Our results demonstrate that measurements of ATP7B mRNA and ATP7B protein are possible in small samples, however, assay interpretation may be affected by the mutation-specific variability in ATP7B expression. For example, missense mutations such as the common H1069Q variant may preserve mRNA expression while drastically reducing protein function. In other cases, such as the M645R variant, predicted nonsense-mediated decay may result in reduction of both mRNA and protein expression8. Understanding the functional consequences of the ATP7B variants in patient samples is valuable for the interpretation of the assay results for use in biomarker readouts. For this reason, we propose having a baseline measurement when applying these assays for clinical use, which can be done with serial FNA measurements to track changes over time. RNA from an FNA as a biomarker may be important for gene therapy monitoring if the mechanism of the therapy depends on RNA expression or if the variant influences RNA expression. Protein from a CNB as a biomarker may be best suited for diagnosis if the variant has an effect on protein expression. These RNA and protein monitoring assays will only be useful if they are performed alongside genetic testing to confirm the mechanism of a specific clinical variant.

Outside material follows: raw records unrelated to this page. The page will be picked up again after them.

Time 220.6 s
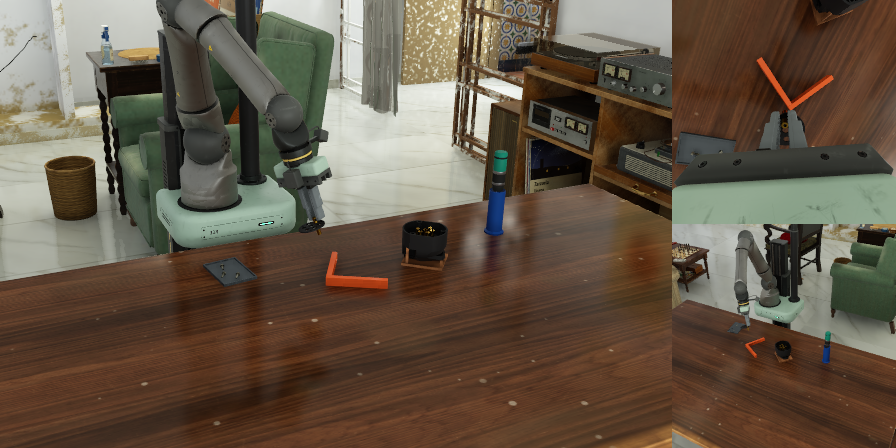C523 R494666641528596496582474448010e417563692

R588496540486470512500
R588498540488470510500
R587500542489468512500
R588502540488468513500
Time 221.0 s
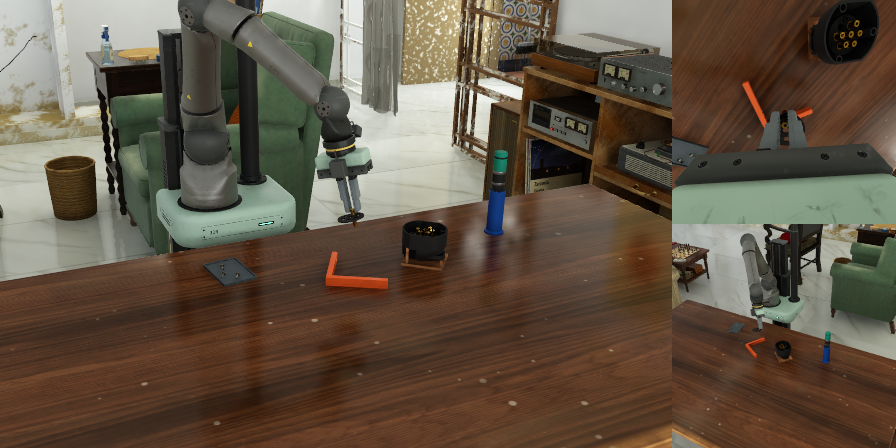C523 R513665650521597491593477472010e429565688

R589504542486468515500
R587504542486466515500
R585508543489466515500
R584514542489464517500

The ability to measure and quantify ATP7B in patients using a minimally invasive method would ease the burden on patients and streamline the development of genetic therapies, cell therapies, and targeted molecular therapies. Two adeno-associated virus-based gene therapies for WD (VTX-801 and UX701) are currently being evaluated in clinical trials (NCT04537377, NCT04884815). The main endpoints for these studies are measurements of serum and urinary copper, as well as serum ceruloplasmin (concentration and activity). ATP7B RNA and ATP7B protein quantification readouts may be useful as additional endpoint evaluations, especially for future therapeutics that may aim to increase the quantity of functional ATP7B protein. An mRNA readout may demonstrate the mechanism of the therapy as well. Since the UX701 study also includes a measurement of liver copper concentration from a liver biopsy sample, including these assays would not be an additional burden to the patients. Circulating serum exosomes and fine needle aspirates are two potentially less invasive methods that may be used to evaluate both ATP7B RNA and ATP7B protein.

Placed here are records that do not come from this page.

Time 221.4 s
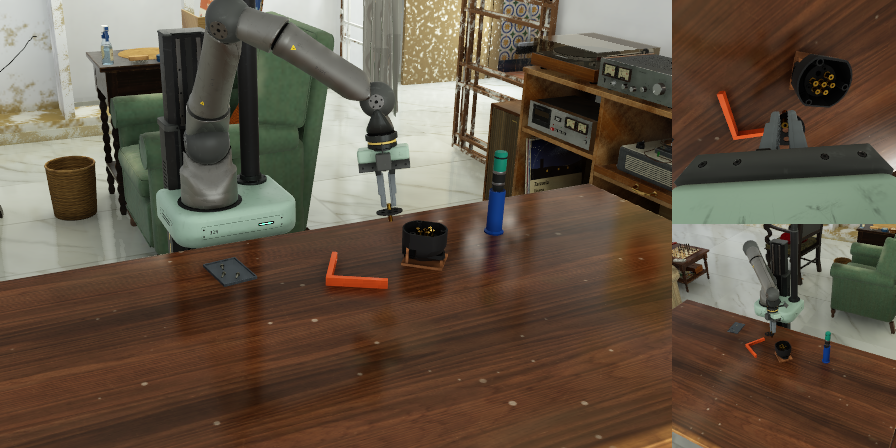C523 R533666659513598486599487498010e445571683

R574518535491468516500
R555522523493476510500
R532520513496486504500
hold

Further validation is required to assess the precision and reproducibility of our methods. A larger patient-matched FNA and CNB sample size would allow for more definitive conclusions on consistency of the results, as suggested by power analyses. Although measurements at diagnosis could not be included in this study, future studies should consider recruiting participants at diagnosis and comparing the phenotypes at multiple disease stages. In addition, comparisons of samples at baseline and post-treatment with an ATP7B gene therapy would be important to validate the use of these assays for clinical trials. This could be done in humanized mouse models where the gene therapy is delivered and serial FNA and CNB samples are collected. Since this is a pilot study and the methods are not yet ready for diagnostic purposes, a positive predictive value and negative predictive value were not determined. If our methods are successfully validated, the diagnostic utility of these assays will likely only be complementary to the existing primary diagnostic methods, in cases where diagnosis may be more difficult and genetic analysis was performed.

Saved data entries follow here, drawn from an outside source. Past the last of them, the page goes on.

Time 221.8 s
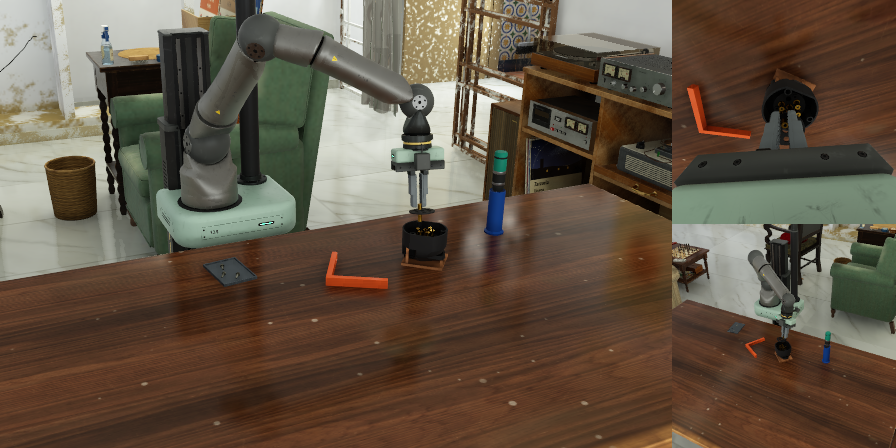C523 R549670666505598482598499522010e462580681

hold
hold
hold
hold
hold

In summary, we developed methods for detection of liver ATP7B mRNA and ATP7B protein that may be applicable to clinical settings. The mRNA and protein readouts from the CNBs in this study matched the expected functional results from genetic diagnosis, emphasizing the prospect of the assays developed in this study for ATP7B detection. The results from the CNB samples demonstrate the efficacy of our qPCR and immunoassays to measure ATP7B levels in patient samples. The significant positive correlation between FNA and CNB ATP7B mRNA expression is promising but should be interpreted with caution given the small cohort size and power limitations. While CNBs will remain the standard material for measuring liver mRNA and protein, this study demonstrates the potential for using less invasive measures, such as serum exosomes and FNAs, to measure hepatocyte-specific genes.